Sentiment Analysis in R

Sentiment Analysis in R in 4 Easy Functions

First we must load the required packages

library("rmongodb")
library("dplyr")
library("randomForest")
library("dplyr")
library("plyr")
library("class")
library("e1071")
library("nnet")
library("neuralnet")
library("randomForest")
library("ranger")

In order to score text for sentiment, a number of pre-processing steps need to occur in order to make the text interpretable for predictive models.

1. Tokenization

The first step is Tokenization: the process of removing uninformative “stop” words such as “and”, “the”, “of”, “or” etc. As well as splitting the document into individual words. Since we’re doing sentiment analysis on tweets, we’ll also remove #hashtags and @signs.

tokenize <- function(documents){
  # Lowercase all words for convenience
  doc <- tolower(documents)
  
  # Remove all #hashtags and @mentions
  doc <- gsub("(?:#|@)[a-zA-Z0-9_]+ ?", "", doc)
  
  # Remove words with more than 3 numbers in them (they overwhelm the corpus, and are uninformative)
  doc <- gsub("[a-zA-Z]*([0-9]{3,})[a-zA-Z0-9]* ?", "", doc)
  
  # Remove all punctuation
  doc <- gsub("[[:punct:]]", "", doc)
  
  # Remove all newline characters
  doc <- gsub("[\r\n]", "", doc)
  
  # Regex pattern for removing stop words
  stop_pattern <- paste0("\\b(", paste0(stopwords("en"), collapse="|"), ")\\b")
  doc <- gsub(stop_pattern, "", doc)
  
  # Replace whitespace longer than 1 space with a single space
  doc <- gsub(" {2,}", " ", doc)
  
  # Split on spaces and return list of character vectors
  doc_words <- strsplit(doc, " ")
  return(doc_words)
}

2. Building the Corpus

We can’t consider every single word in the document as a feature in our model (Well, we could, but it would take a fortnight to train the models and they might not be accurate anyway). So instead we’ll only consider the “k” most common words in ALL of our tweets. The corpus_size parameter of our function determines this size.

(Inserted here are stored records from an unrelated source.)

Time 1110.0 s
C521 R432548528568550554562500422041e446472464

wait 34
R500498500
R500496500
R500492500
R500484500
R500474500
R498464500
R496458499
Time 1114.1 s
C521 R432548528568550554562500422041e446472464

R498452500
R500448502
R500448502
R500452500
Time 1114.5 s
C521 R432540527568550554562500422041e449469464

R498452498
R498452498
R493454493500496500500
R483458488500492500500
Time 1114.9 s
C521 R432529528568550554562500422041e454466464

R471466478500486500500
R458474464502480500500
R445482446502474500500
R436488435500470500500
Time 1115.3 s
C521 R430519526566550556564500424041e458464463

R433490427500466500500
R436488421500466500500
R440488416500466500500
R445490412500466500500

If we happen to have a list of pre-compiled words that we want to be our corpus, instead of the most common words, we can do that too. One such list of words can be found for free on Bing Liu’s Website under “Opinion Lexicon”

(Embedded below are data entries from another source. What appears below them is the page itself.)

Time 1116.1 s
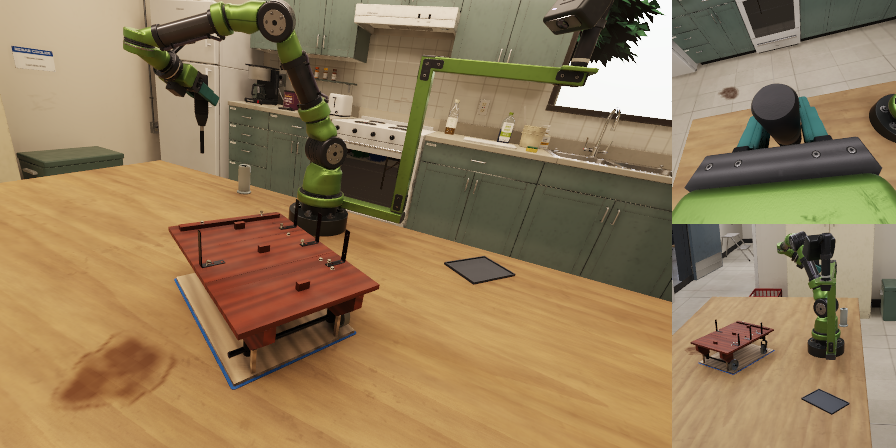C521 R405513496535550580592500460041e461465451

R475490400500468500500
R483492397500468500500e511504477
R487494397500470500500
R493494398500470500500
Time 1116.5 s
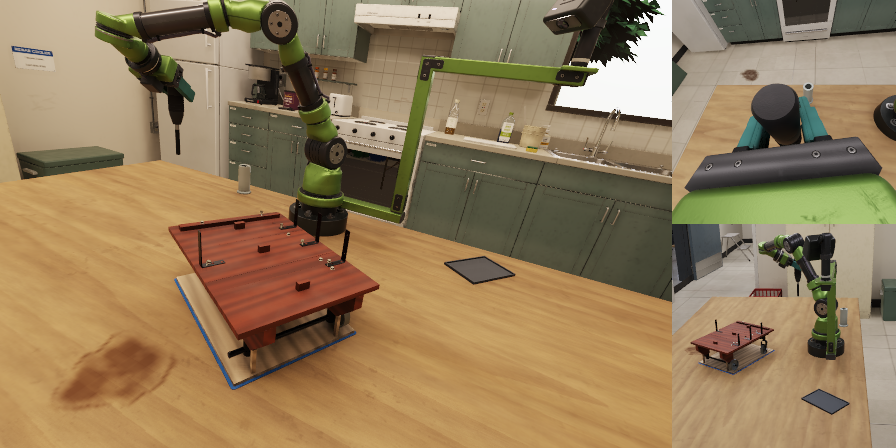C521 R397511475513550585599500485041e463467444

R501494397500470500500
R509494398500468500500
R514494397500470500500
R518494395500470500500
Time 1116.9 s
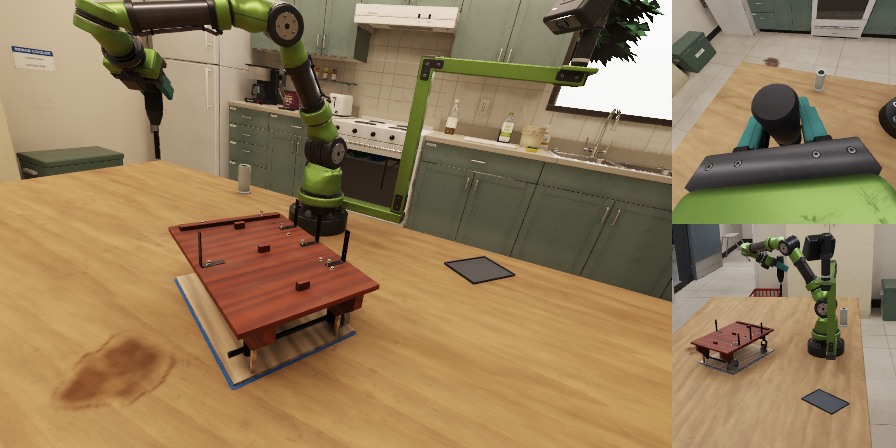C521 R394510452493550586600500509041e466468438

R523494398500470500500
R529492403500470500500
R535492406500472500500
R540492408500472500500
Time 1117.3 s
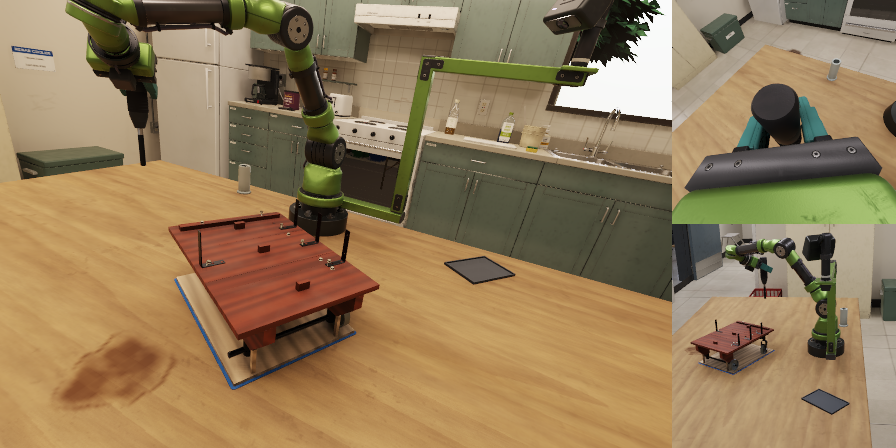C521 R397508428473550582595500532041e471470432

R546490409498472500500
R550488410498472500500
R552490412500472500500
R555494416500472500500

In addition to compiling our corpus, the corpus_freq function will also create an “n documents” field in the output dataframe, which is the count of how many times each word in our corpus appears in all of our documents. We’ll need this number for computing the TFIDF, which incidentally is the next function.

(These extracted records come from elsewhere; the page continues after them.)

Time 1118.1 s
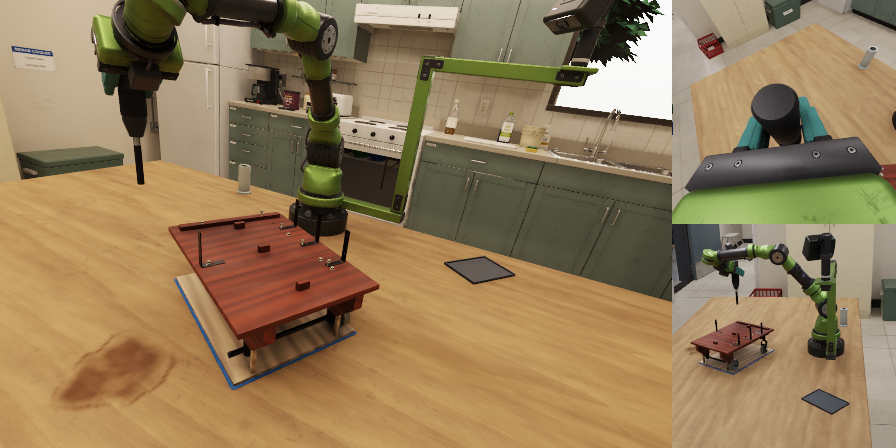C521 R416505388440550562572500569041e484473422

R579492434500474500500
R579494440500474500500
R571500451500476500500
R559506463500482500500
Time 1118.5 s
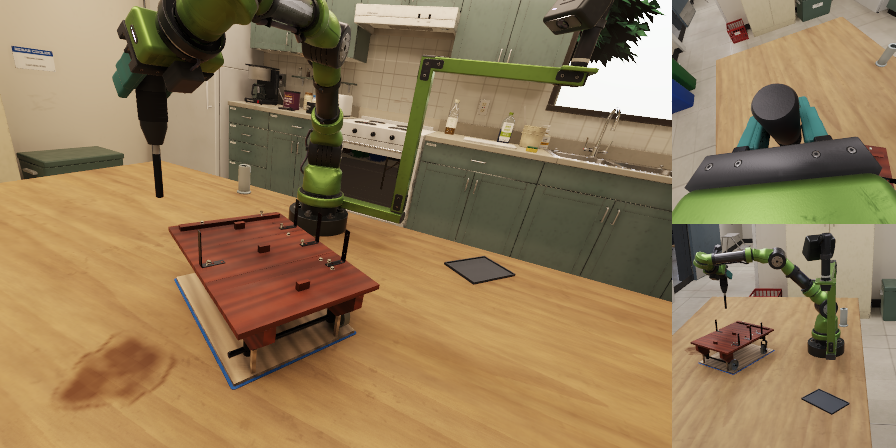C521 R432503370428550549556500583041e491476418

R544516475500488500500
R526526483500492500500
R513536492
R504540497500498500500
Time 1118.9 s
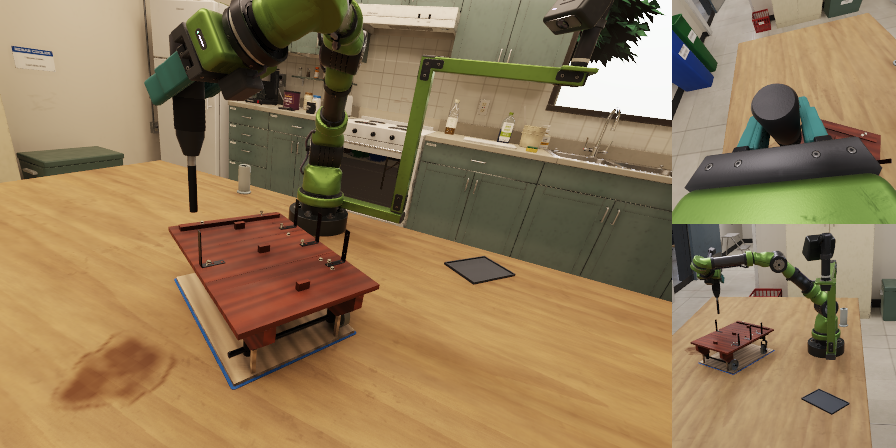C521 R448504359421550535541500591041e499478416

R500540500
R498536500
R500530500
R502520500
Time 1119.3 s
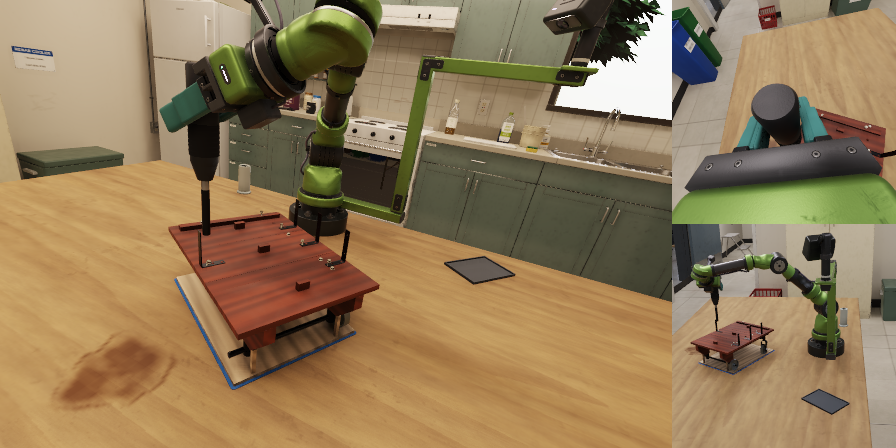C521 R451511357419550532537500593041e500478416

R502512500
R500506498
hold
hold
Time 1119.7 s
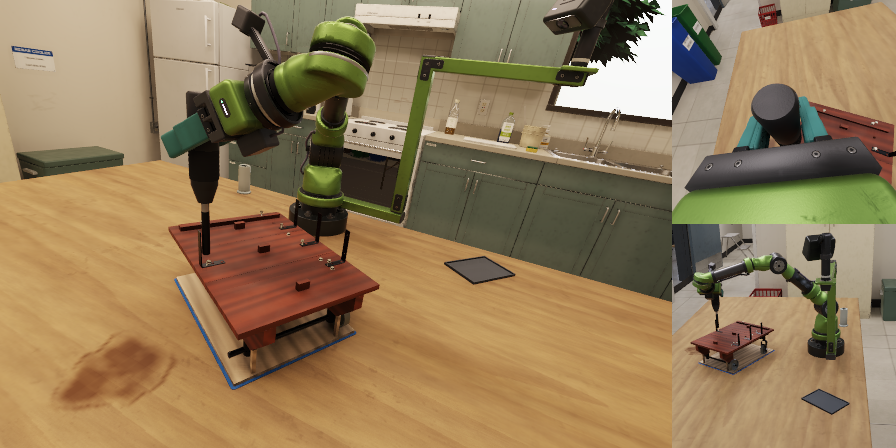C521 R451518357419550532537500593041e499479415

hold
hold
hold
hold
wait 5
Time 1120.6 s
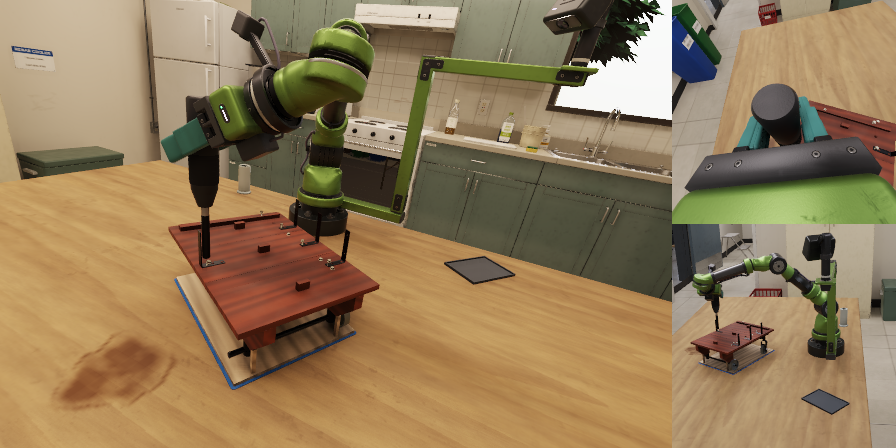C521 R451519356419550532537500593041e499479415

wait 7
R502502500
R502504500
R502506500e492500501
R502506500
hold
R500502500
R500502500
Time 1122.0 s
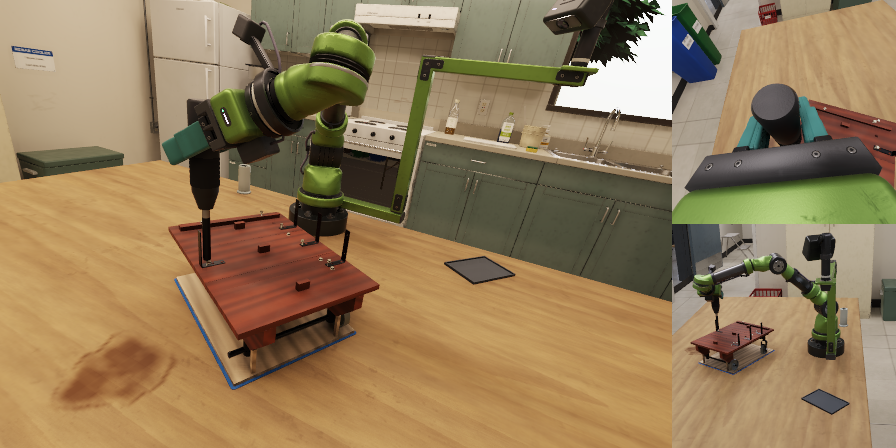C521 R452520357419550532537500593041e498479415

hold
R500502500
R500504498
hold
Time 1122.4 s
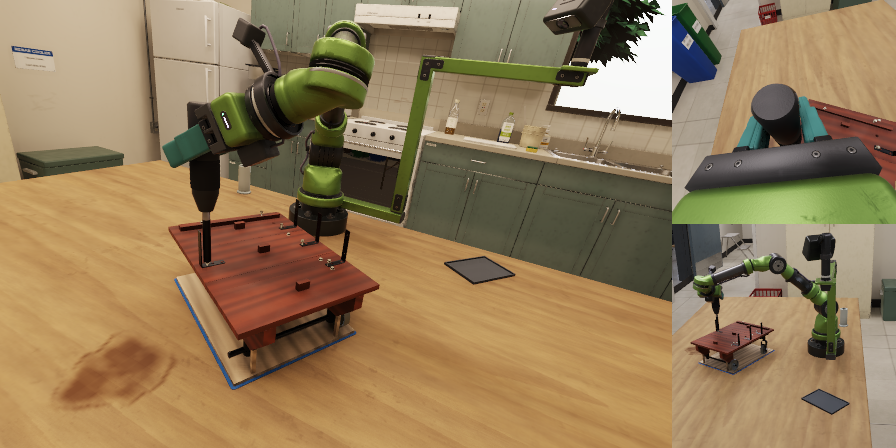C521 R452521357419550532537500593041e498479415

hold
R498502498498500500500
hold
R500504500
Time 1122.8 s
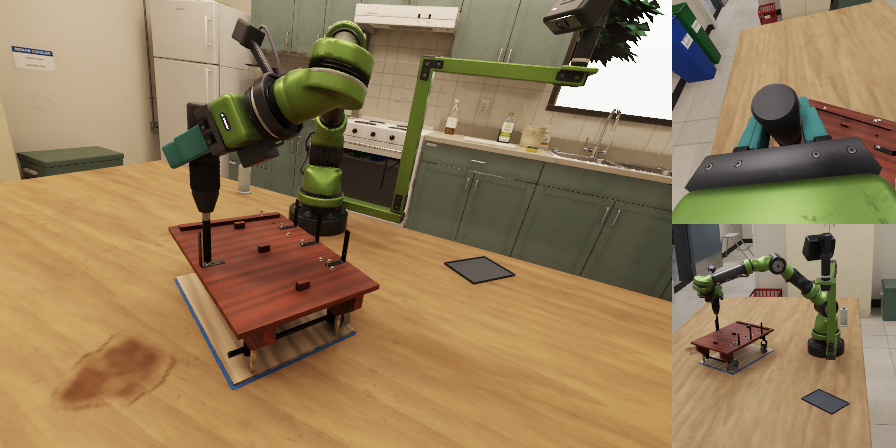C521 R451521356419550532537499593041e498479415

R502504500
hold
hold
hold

corpus_freq <- function(tokens, corpus_size=NULL, word_list = NULL){
  # Concatenate all tokenized words into a single character list
  all_words <- do.call(c, tokens)
  
  #If corpus size is not blank, and word list is, create a word frequency frame
  #take the top occuring words up to the length of corpus_size
  #and reorder alphabetically
  
  #This gives us an data frame of the most frequent words in our corpus, ordered alphabetically
  #sized by the corpus_size parameter
  if(is.null(word_list) & !is.null(corpus_size)){
    corpusfreq <- data.frame(table(all_words))
    names(corpusfreq) <- c("Word", "Freq")
    corpusfreq$Word <- as.character(corpusfreq$Word)
    corpusfreq$Freq <- as.numeric(corpusfreq$Freq)
    corpusfreq <- corpusfreq[order(-corpusfreq$Freq), ]
    corpusfreq <- corpusfreq[1:corpus_size, ]
    corpusfreq <- corpusfreq[order(corpusfreq$Word), ]
  }
  
  #Else it is assumed a pre-compiled word list has been passed into the function
  corpusfreq <- data.frame(word_list)
  names(corpusfreq) <- c("Word")
  
  # N docs is where we will store the document frequency (I.E how many documents a word appears in)
  # We'll need this to calculate TF-IDF
  corpusfreq$n_docs <- 0
  
  # For every vector of words in our tokenized list, count how many times each word in our corpus occurs
  for(token_list in tokens){
    t <- data.frame(table(token_list))
    names(t) <- c("Word", "n_docs")
    t$n_docs <- 1
    t_freq <- merge(x=corpusfreq, y=t, by="Word", all.x=TRUE)
    t_freq$n_docs.y[is.na(t_freq$n_docs.y)] <- 0
    corpusfreq$n_docs <- corpusfreq$n_docs + t_freq$n_docs.y
  }
  return(corpusfreq)
}

3. Term Frequency - Inverse Document Frequency

Term Frequency - Inverse Document Frequency is a technique used to weight the frequency of words appearing in our document set. The equation for TFIDF for each word in a single document is as follows:

\[log(1 + f_w) * log(1 + \frac{N}{d_w})\]

Where
$f_w$ is the word frequency in a single document (I.E. “Twitter” appears twice in a single tweet would mean an $f_w$ of two)
$N$ is the total number of documents
$d_w$ is the number of times this word appears in ALL documents

The benefits of this method of weighting are that words which appear extremely frequently in our document set will have a much lower value in our feature vector. Looking at the second log term, if a word appears in every single document it will result in the second term being 0. This eliminates words that carry little meaning. If the word “bologna” appears in every single tweet, it likely won’t tell us anything about the sentiment of that tweet.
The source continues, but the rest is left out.